'I'm a Feminist!' Men in ABC Comedy Embarrassingly Try to Be Woke

October 10th, 2019 12:51 AM

ABC’s sitcom Single Parents poked fun at feminism last season but in the episode October 9 “Derek Sucks,” they were far more PC, with characters embarrassingly asserting their feminist bonafides.

“Derek” (Adam Brody) is the father of single mom Angie’s (Leighton Meester) son, Graham. Derek abandoned Angie when she was pregnant with Graham nine years earlier. The deadbeat dad returns in this episode and tries to explain abandoning the mother of his child at a bus stop almost a decade earlier with the excuse that “the Tea Party was gaining momentum. And I was sniffing a lot of markers.”

Angie is afraid of becoming attracted to Derek again so she enlists the help of her friends Will (Taran Killam) and Miggy (Jake Choi) to make sure she does not fall under his spell. Will tries to run interference when Derek starts playing his guitar (Angie's weakness). The scene soon turns into a battle of who is more woke, with all the men pulling out feminist clichés.

 

 

Derek: So I wrote you a song.

Angie: You can go now.

Will: What?! Absolutely not! Angie, you are too emotional to think.

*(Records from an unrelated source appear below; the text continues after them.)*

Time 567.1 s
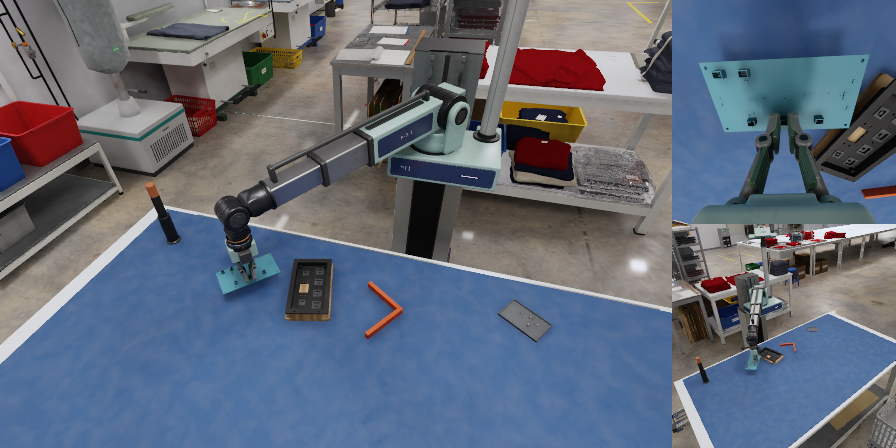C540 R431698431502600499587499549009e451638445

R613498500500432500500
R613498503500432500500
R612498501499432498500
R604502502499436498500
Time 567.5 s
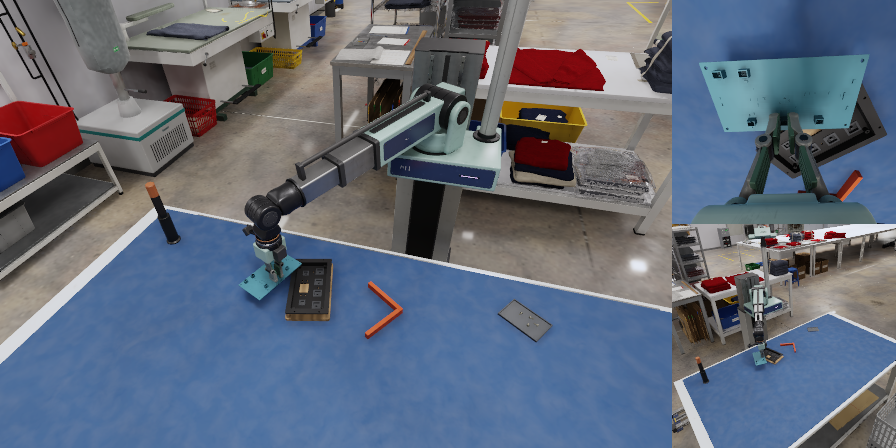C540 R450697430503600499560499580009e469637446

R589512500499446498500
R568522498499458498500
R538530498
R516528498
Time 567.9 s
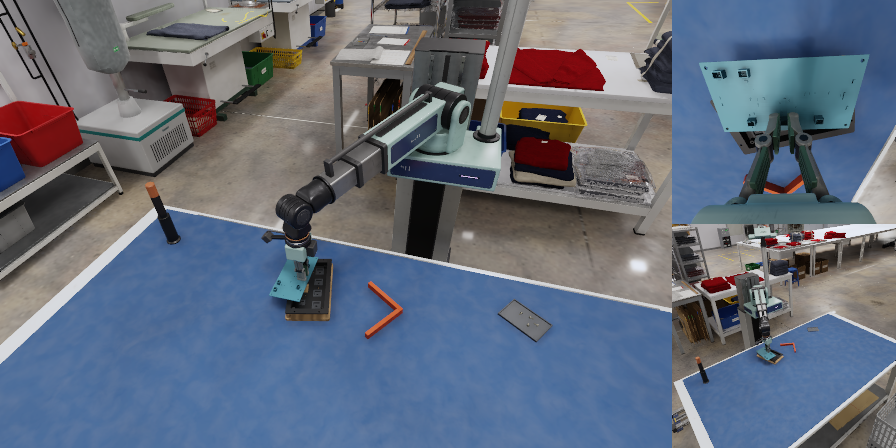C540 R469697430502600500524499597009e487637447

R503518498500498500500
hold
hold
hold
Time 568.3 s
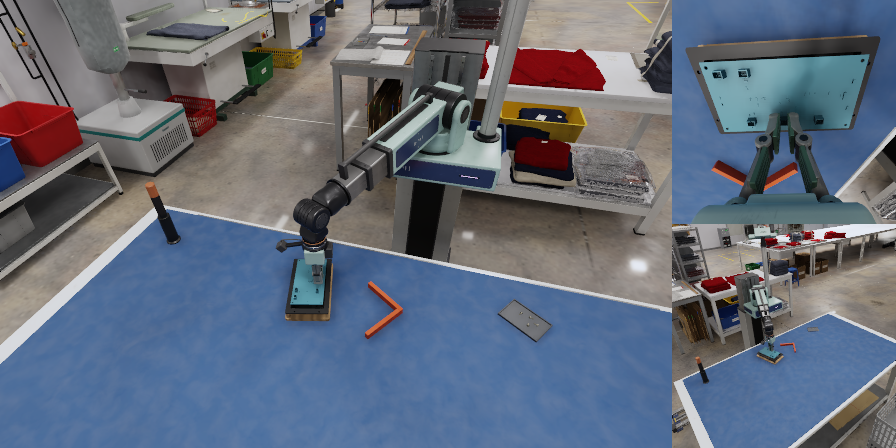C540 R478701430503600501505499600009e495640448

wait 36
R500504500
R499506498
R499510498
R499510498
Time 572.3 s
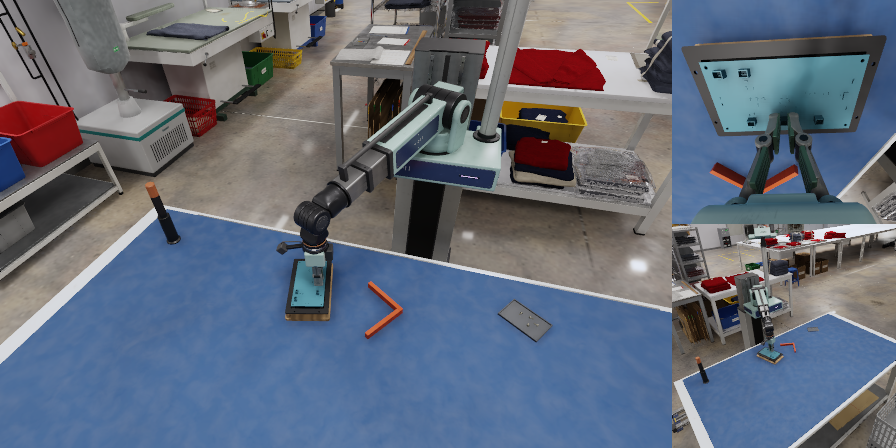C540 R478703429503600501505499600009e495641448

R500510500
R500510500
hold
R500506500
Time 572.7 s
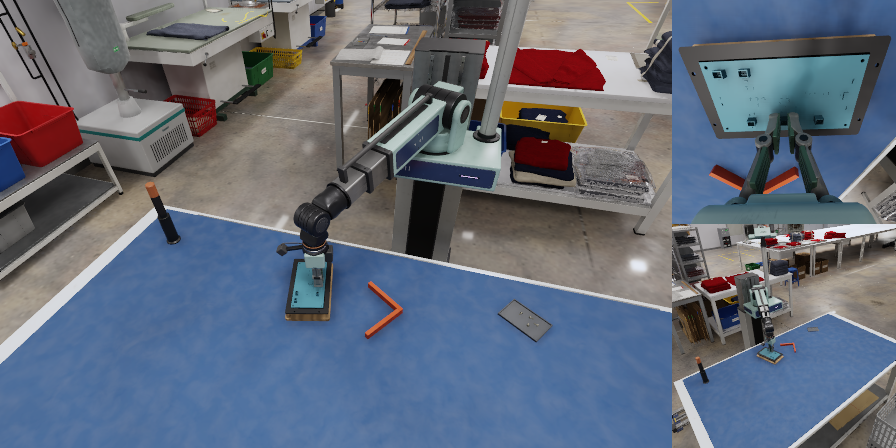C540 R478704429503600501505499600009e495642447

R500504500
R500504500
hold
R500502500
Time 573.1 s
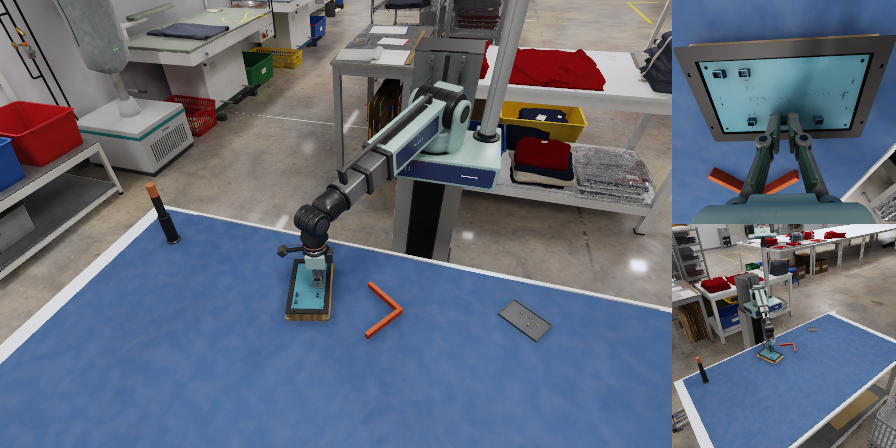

Derek: You can't talk to her like that.

Will: She asked me to say this.

Angie: No, I didn't.

Will: What?! Don't believe her.

Derek: I think we need to believe women.

Miggy: Yeah, I agree. It's 2019.

Derek: This is why women need male allies. Right?

Miggy: Yeah.

Will: I am an ally! I am the father of a daughter.

Angie: Wow!

Derek: Oh, this is sad, man. Like, I'm so embarrassed for you. She's asking you to leave.

Will: Okay. Miggy, come with me.

Miggy: I'm leaving with him, but I don't support his beliefs.

Derek: Ok, Miggy.

Derek eventually acknowledges how terrible he had been to Angie and Graham and sincerely asks to develop a relationship with his son. The episode ends with Will still trying to prove his “male feminist” credentials. As Derek gets on the bus, Will announces, ”And by the way, in high school, I started a Boy Feminist Club, and our slogan was, ‘Y Y Y? Because we care!’ It was a chromosome joke! And every night I go to sleep in a Nasty Girl shirt, so eat that, you bus rider!” “Are you okay?” Angie asks. “Yeah. I'm a feminist,” Will replies. Angie looks at him pityingly, “I believe you.”

 

 

Radical feminists have been making enough of a joke of themselves with vagina costumes and “believe all women” extremism, men don't have to beclown themselves, too.